Hi,
I’m very new to model serving (and web things in general), so please excuse any inaccuracies.
I want to serve a model that requires a GPU to run using ray serve and want to use autoscaling to control the number of running replicas and nodes, based on the number of requests the model is receiving. Also when there are no requests I would like to shut down all nodes, as GPUs are quite expensive.
I found references to an experimental autoscaler for serve in the docs, and found the pull request adding it in the source files.
I have two specific questions:
It seems that it was possible to simply pass an autoscaling config via the backend config, but the references to this in the serve controller seem to have disappeared in the current master branch? So was this feature removed entirely or is there a different alternative now?

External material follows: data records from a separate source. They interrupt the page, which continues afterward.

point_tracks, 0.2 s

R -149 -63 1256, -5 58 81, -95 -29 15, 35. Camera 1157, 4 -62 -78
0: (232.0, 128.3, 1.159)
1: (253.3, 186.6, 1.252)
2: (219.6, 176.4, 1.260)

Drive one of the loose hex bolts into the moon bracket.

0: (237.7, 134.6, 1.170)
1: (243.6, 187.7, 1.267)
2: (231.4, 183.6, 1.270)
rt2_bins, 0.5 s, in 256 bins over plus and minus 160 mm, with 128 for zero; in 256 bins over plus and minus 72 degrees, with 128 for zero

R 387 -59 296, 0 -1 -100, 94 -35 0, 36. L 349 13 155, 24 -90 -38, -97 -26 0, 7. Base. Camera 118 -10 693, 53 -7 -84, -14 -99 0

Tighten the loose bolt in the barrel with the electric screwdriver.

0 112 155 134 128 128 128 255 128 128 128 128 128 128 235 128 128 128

Does adjusting the number of replicas (automatically via the autoscaler) also automatically adjust the number of actors/nodes? I guess this would then be handled separately via the ray cluster autoscaler?
Hi @JohannesAck, thanks for the question. We are revamping our controller architecture now right so the autoscaling configuration is removed. Additionally, we are still designing a widely applicable autoscaling algorithm. If you can help us share your use case, it can help our design!
As for the scaling nodes, here’s how it will work:
ray serve scales the number of actors
ray core/ray autoscaler notice that resource demand > resource available, it will scale more nodes
I’m not sure if my use case is very representative, but I’m not just serving a single output of a tf/torch model but rather running a search over inputs of a model. The goal is to do text-to-image generation related to big sleep.
The main challenge here is that this takes quite a lot of compute per request, so that for each request I ideally want to start a new GPU instance, as generating an image completely occupies a single instance for up to a minute. I would then also like to quickly shut these instances down again soon to save cost.
Essentially a very expensive computation that needs a single GPU for itself and takes maybe a minute or so to run and the number of requests might vary wildly.
Currently I’m also still struggling to keep the start time sufficiently low, but I guess the solution there might be to simply not use docker but a machine image instead, but this also seems like it’s not specifically supported by ray. But I think this should be relatively straight forward to do on my own.
Anyways I’m looking forward to serve autoscaling coming back eventually and thanks for the work in general, ray is great!